Keywords

1 Introduction

Clustering with deep neural networks has extensively explored due to the inherent property of highly non-linear transformation of DNNs. These methods effectively combine the neural network with popular clustering algorithms, such as k-means [7, 14, 22], spectral clustering [17], subspace clustering [10], agglomerative clustering [23] to joint dimensionality reduction and clustering-oriented representation learning. These unsupervised methods refer to unlabeled data, however, some prior knowledge such as pairwise constraints or triplet constraints could be obtained automatically in many clustering tasks.

Constrained clustering is a kind of task that few auxiliary information is provided to guide clustering. Some constrained clustering methods are explored with pairwise constraints (must-link and cannot-link) [8, 16]. SDEC [16] decreases the embedding distance between must-link pairs and increases distance between cannot-link pairs.

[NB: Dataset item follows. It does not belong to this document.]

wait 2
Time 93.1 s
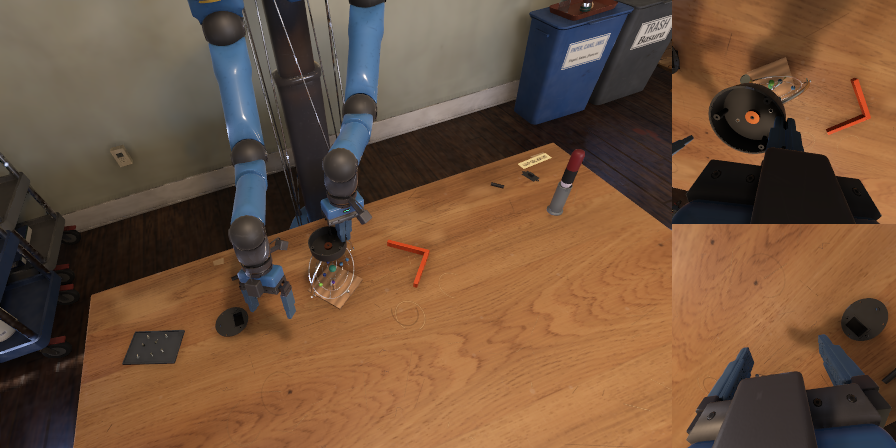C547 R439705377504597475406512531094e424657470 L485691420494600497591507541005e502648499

But the distance in the embedding space between cannot-link pairs have already been large at the beginning of training due to the good separation of the pre-trained network, which leads to the inefficiency of its objective. Hsu et al. [8] present their objective on softmax output with KL divergence but abandon the contribution of instances without constraints. Zhang et al. [25] explore more complex constraints. They enforce the must-link pairs with similar assignment probability and cannot-link pairs oppositely. But when the number of constraints is not enough to mitigate the negative effect of imbalance (which means very few must-link assignments can be referred to, e.g. approximately \(10\%\) in Fashion dataset), this method that only mines constraint information from the perspective of cluster assignments is sensitive to the reduction of the number of constraints. For these reasons, these methods face a common issue that they have poor performance when the number of constraints is small.

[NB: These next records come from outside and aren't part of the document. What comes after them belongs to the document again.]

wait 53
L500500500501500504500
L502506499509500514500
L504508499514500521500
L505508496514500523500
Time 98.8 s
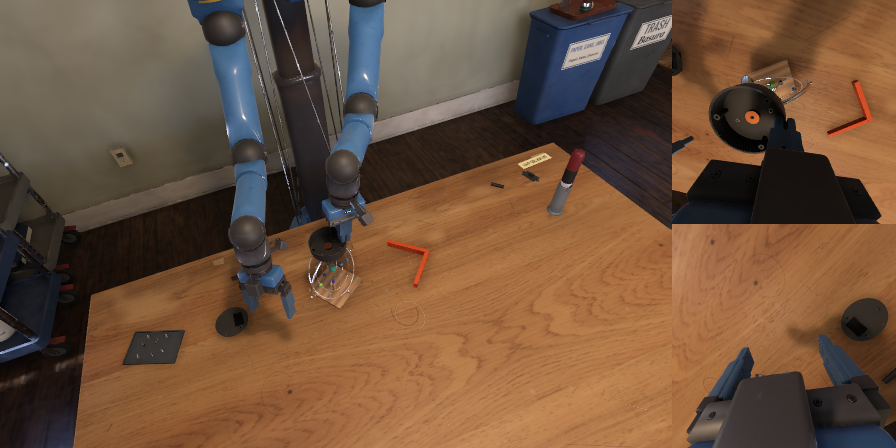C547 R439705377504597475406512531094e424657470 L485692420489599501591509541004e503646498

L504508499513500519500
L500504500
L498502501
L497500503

In this paper, we propose a Constrained Deep Clustering method (CDC) that aims to maintain consistency with constraints. To be effective even if minimal constraints are available, our method learns unsupervised information and constraint information in two consecutive modules: an unsupervised clustering module followed by a constrained clustering module. Inspired by the metric learning, we construct the network based on a Siamese network or triplet network in the constrained clustering module. For the purpose of capturing more information from minimal constraints, the consistency is maintained from two perspective simultaneously: embedding space distance and cluster assignments. The model is trained by cosine function as the similarity metric avoiding the inefficiency when embedding distance between cannot-link pairs is large and weighted cross entropy objective to tune cluster assignments. The main contributions of this paper are summarized as follows:

  • We propose an end-to-end clustering method that learns unsupervised information and constraint information in two consecutive modules: an unsupervised clustering module to obtain feature representations and cluster assignments followed by a constrained clustering module to tune them.

  • We propose effective objective function to maintain consistency with constraints from two perspective: embedding space distance and cluster assignments.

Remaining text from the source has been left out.